We are here to encourage the development of gifted young singers and to stimulate the growth of New York City's invaluable chamber opera companies. But we will not neglect the Metropolitan Opera either. Get ready for bouquets and brickbats.

Sunday, January 17, 2016


Kian Freitas, Katy Lindhart, Maestro Keith Chambers, Thomas Cannon, Ola Rafalo, and Alex Richardson

The stage of Merkin Concert Hall is not large but it was large enough to hold an orchestra, with the singers giving a semi-staged performance over to the side. The somewhat reduced orchestra, conducted by Maestro Keith Chambers, came together nicely after a very slightly ragged overture and did full justice to Massenet's marvelous score for Werther.

The opera premiered in 1892, first in German (!) and shortly thereafter in the original French in Geneva. In a couple years it was presented by The Metropolitan Opera in New York, and a few years later found a home at the Opéra Comique in Paris. It remains part of the standard repertory until this very day and we were delighted that the Martha Cardona Opera, founded by Daniel Cardona, decided to present it.

We keep learning new things about opera with every performance and what we learned last night was that the singers cannot really hear the orchestra when they are on the same level. This did not stop mezzo-soprano Ola Rafalo, in the role of Charlotte, from cutting right through their sound with her distinctive and richly textured voice. The interesting texture and generous vibrato were very much to our liking. She was outstanding in her moving third act aria "Va! Laisse couler mes larmes".

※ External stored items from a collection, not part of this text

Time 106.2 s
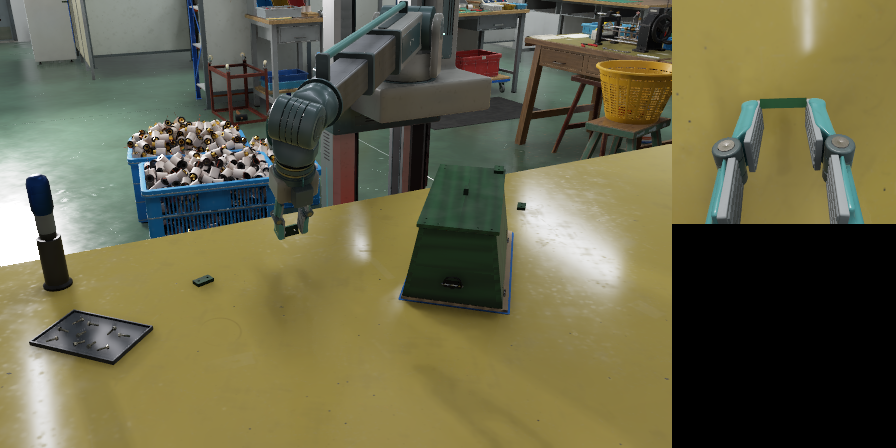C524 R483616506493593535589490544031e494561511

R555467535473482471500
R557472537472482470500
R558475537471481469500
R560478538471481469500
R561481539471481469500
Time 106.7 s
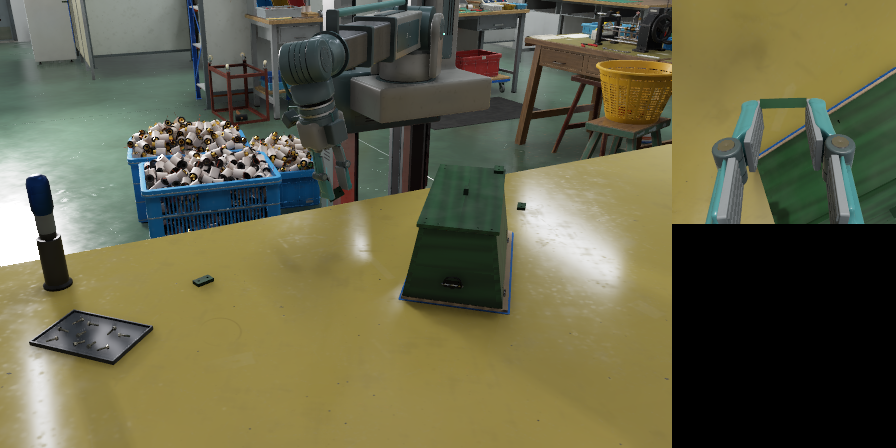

Baritone Thomas Cannon created a sympathetic portrait of Charlotte's husband Albert, a role upon which we do not customarily focus. In Act II, he is rather sympathetic to Werther's predicament--that of loving a woman he cannot have. But when he realizes that Werther might be a rival for Charlotte's affection, you could see the change in his body and gesture, as well as hear the alteration in his vocal color. He is only too happy to provide the pistols to Werther! This fine baritone exhibited a creamy and mellow sound that was most agreeable to the ear.

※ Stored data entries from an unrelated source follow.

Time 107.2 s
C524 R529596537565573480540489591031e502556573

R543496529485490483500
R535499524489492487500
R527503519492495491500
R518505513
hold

As little sister Sophie, soprano Katy Lindhart used her bright and focused soprano to provide a vocal and dramatic foil for her big sister. We liked her stage presence as well as her voice. Her Act III scene with Charlotte was pure delight.

Baritone Kian Freitas made a fine papa, caring and loving toward his children but also able to join his friends Schmidt (tenor Lindell Carter) and Johann (baritone LaMarcus Miller) for some tippling at the tavern. All three men sang well.

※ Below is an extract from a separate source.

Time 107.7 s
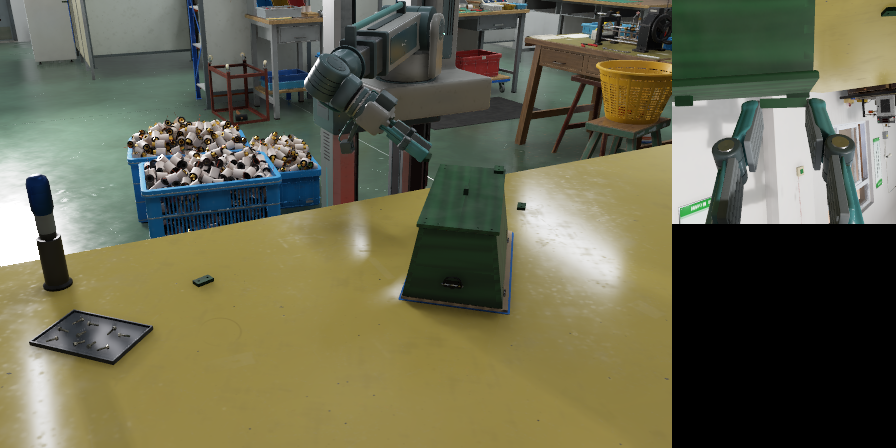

Tenor Alex Richardson seemed to be having a bad night. When the orchestra was playing at low volume, we heard some sweet sounds, of which we'd like to hear more. Sadly, when the orchestra was playing in full force, he tended to push his voice in the upper register, instead of floating the notes. This is a feature to which we are highly sensitive and it was not pleasing to the ear. On the plus side, he did throw himself into the role of the unfortunate Werther and his French diction could not be faulted.

The excellent children's chorus was provided by The Long Island City Academy of Music Youth Choir. The young singers portraying Charlotte's brothers and sisters included Bryan Acosta, Ellis Adams, Lara Akarca, Nina Benson, Bianca Benson, Sebastian Czaplicki, Leah Friedman, Isabel Söhngen, and Nora Yoo. Musical preparation was by Oliver Söhngen.

The story takes place in the late 18th c., a time when deathbed promises were made and kept, a time when romance was not the chief justification for marriage. Charlotte had promised her mother to marry Albert as the mother lay dying. Before the marriage was performed, when Albert was absent, she apparently spent a lot of time with Werther, reading poetry and doing other harmless things. She repressed her growing attraction to him but he was unable to do the same.

Once she wed, she was obliged to send him away.  When he returns, the charade could no longer be sustained.  They embrace and she rejects him. He kills himself with Albert's pistols but achieves some happiness by dying in her arms.

This scenario, adapted from an epistolary novel by Goethe, is such a product of an earlier epoch, that it demands more stylized comportment than was exhibited onstage in this semi-staged production. Modern dress did nothing to create the illusion we wanted to experience. That is the negative consequence of this type of production.  A positive aspect is that one gets to focus on the music.